Quel a été l’impact de cette nouvelle situation sur le recrutement et l’accueil de nouveaux membres de l’équipe de vente ?

Dans le « monde d’avant », la confiance se gagnait au fil du temps. D’abord au cours d’un entretien d’embauche où vous appreniez à connaître la personne, même si son comportement était artificiel. Puis arrivait le temps de l’intégration où le candidat se contrôlait encore beaucoup, puis venait le moment où il était un peu plus lui-même.

« Dans le « monde d’après », où il n’y a ni lieu ni horaires fixes, la confiance entre employé et employeur doit s’instaurer dès le premier jour »

99 % des employés de Salesloft EMEA ont été embauchés à distance, je n’ai jamais rencontré physiquement les membres de mon équipe et je ne les connais pas intimement. Et malgré cette absence de contact physique, Salesloft a été capable de gérer son hyper croissance.

« Nous avons prouvé que nous étions capables de gérer l’hyper croissance de Salesloft sans jamais nous rencontrer, et nous ne sommes pas seuls »

Notre priorité est désormais de bien gérer l’accueil des nouveaux arrivants.
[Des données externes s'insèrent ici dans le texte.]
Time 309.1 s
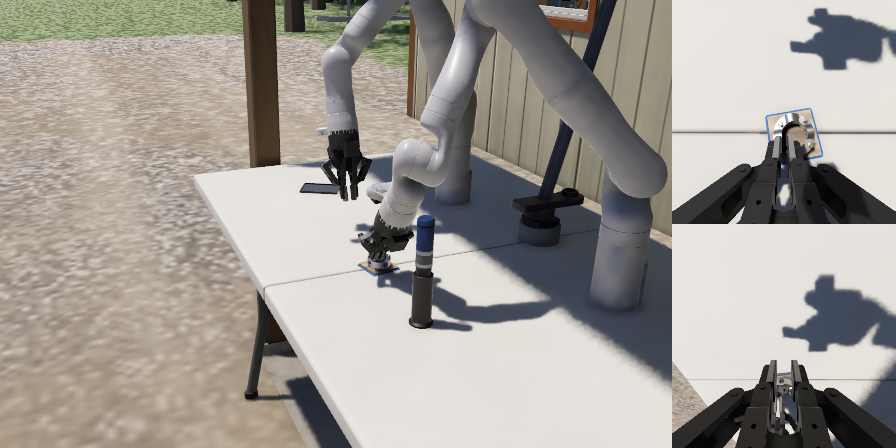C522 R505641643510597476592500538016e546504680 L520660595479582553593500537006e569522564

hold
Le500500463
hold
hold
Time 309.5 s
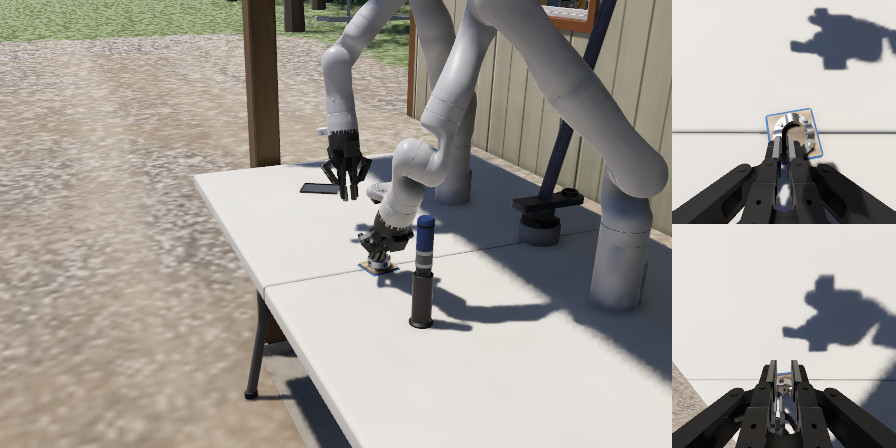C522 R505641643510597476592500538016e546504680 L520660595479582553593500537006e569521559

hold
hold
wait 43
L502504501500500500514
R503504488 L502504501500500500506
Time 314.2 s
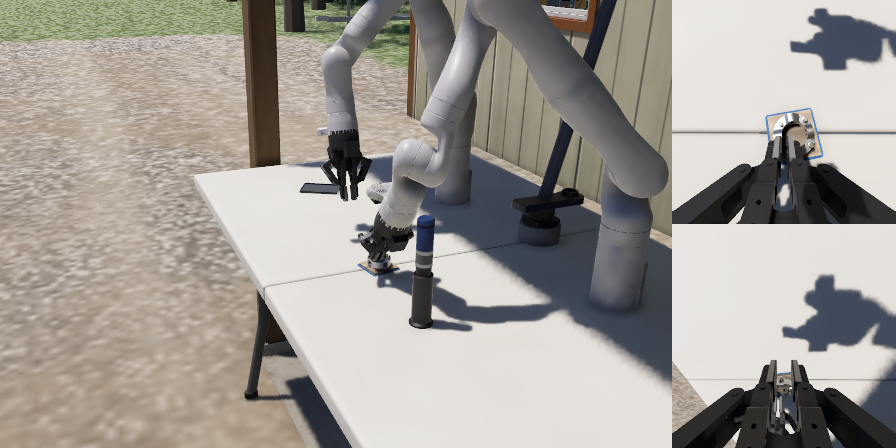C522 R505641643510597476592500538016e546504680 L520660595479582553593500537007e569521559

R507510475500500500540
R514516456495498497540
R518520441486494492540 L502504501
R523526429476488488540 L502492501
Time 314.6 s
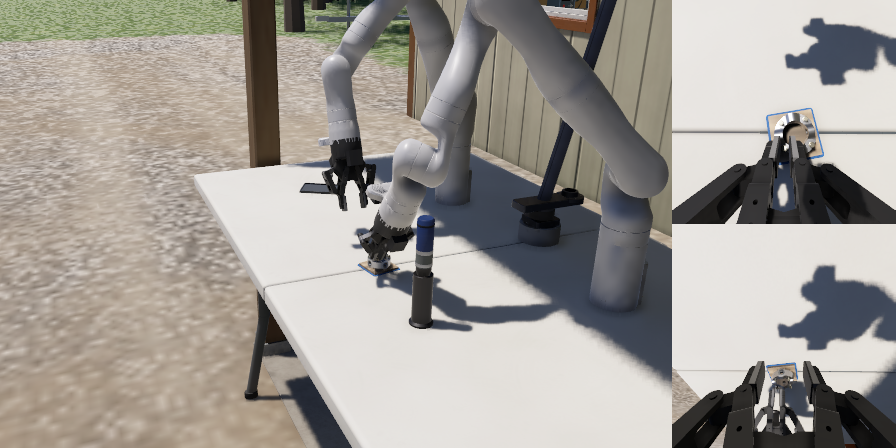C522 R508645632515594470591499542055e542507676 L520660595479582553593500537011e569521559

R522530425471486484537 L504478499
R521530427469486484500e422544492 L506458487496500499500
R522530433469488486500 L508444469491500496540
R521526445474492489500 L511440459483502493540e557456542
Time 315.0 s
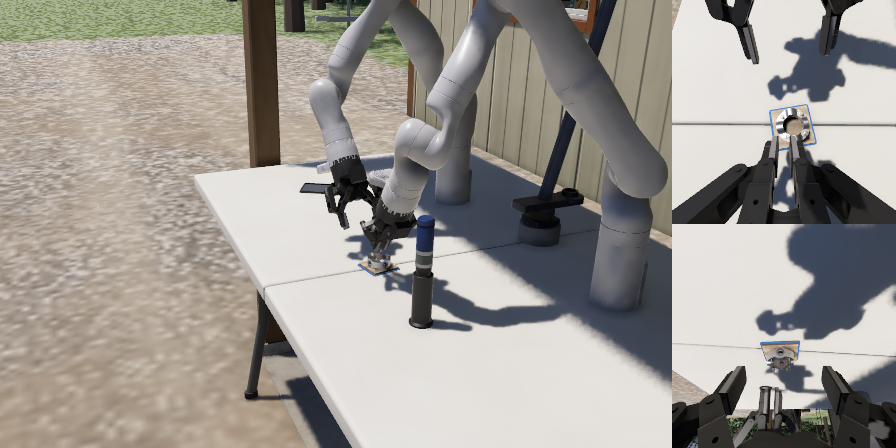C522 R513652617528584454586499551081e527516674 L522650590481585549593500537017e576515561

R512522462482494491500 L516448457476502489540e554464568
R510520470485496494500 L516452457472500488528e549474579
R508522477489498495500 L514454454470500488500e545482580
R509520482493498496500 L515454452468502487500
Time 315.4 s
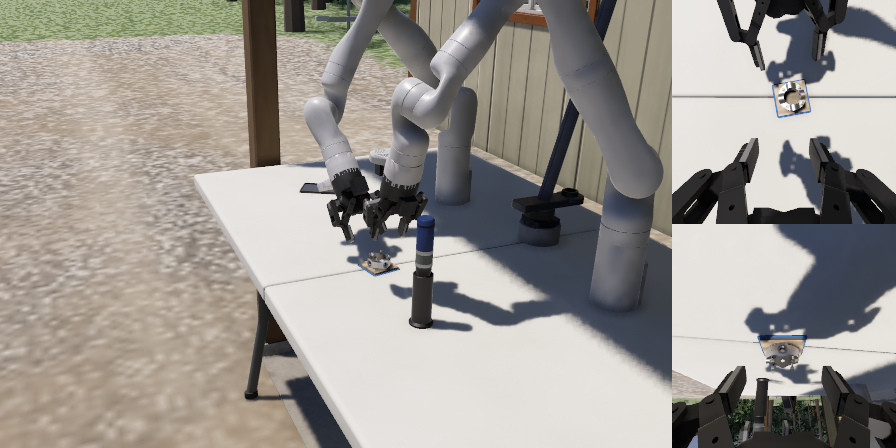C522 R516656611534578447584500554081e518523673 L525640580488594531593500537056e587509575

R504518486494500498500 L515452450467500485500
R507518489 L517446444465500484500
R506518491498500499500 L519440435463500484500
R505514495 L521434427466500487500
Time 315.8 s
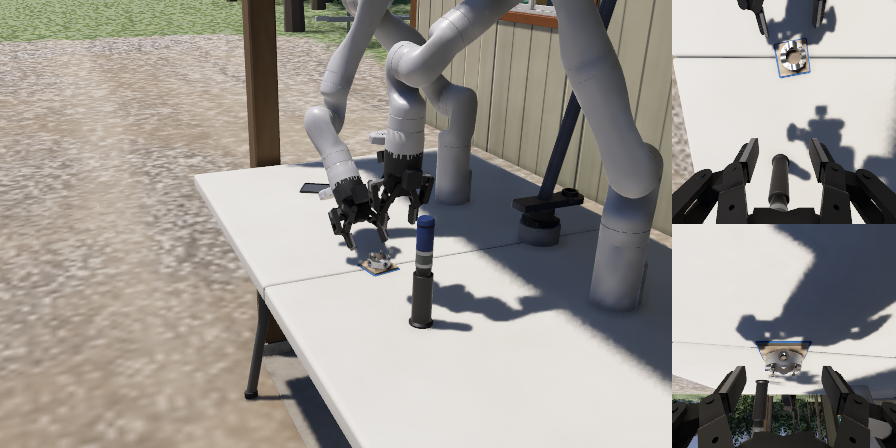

Salesloft dispose d’un plan d’intégration beaucoup plus structuré que la majorité des entreprises, avec des jalons dans les deux premières semaines, le premier mois et les 90 premiers jours, pour lesquels les attentes sont connues des deux parties.

Outre ce processus d’intégration très structuré, nous utilisons la technologie pour pallier ces absences de relations physiques, que ce soit avec les groupes WhatsApp ou la messagerie Slack, et en organisant des événements sociaux virtuels.

Et surtout, nous utilisons notre propre technologie Salesloft pour nous inspirer des meilleures pratiques de l’équipe, nous participons ensemble par téléconférence aux négociations, aux réunions clients, et les métriques nous permettent d’analyser les appels et les messages qui fonctionnent le mieux, les bonnes pratiques de vente qui vont s’avérer efficaces en fonction des comptes.

Enfin, nous partageons ces informations dans toute l’entreprise et cela nous aide vraiment à combler le fossé créé par cette absence de rencontres physiques.

Quels conseils donner à ces chefs d’entreprise qui se sentent moins à l’aise que vous, qui êtes dans la technologie depuis des années ?

Je pense que l’adoption des technologies n’est qu’affaire de processus, et que celui-ci commence par la sensibilisation.

Sur le marché EMEA, c’est le manque de sensibilisation qui a eu pour effet que certains de ces chefs d’entreprise ont ignoré les technologies de l’efficacité commerciale. Mais nous constatons que les choses changent aujourd’hui, que la prise de conscience est là, car un nombre croissant de professionnels se rendent compte qu’il existe des solutions pour résoudre les problèmes auxquels ils sont confrontés quotidiennement en matière de visibilité, d’optimisation et d’amélioration des performances de leurs équipes de vente à distance.

« Le monde de l’efficacité commerciale est en pleine accélération, il y a énormément d’entreprises qui lèvent des sommes incroyables et qui se développent de manière exponentielle dans ce secteur ».

Ces solutions technologiques sont très recherchées. C’est un signe qui ne trompe pas, il est temps d’entrer dans le “monde d’après” », le monde du Modern Selling.

[1] « The new normal » est l’expression anglaise équivalente du « monde d’après » que nous employons de ce côté-ci de la Manche. En dehors de l’introduction, nous avons conservé l’expression française consacrée.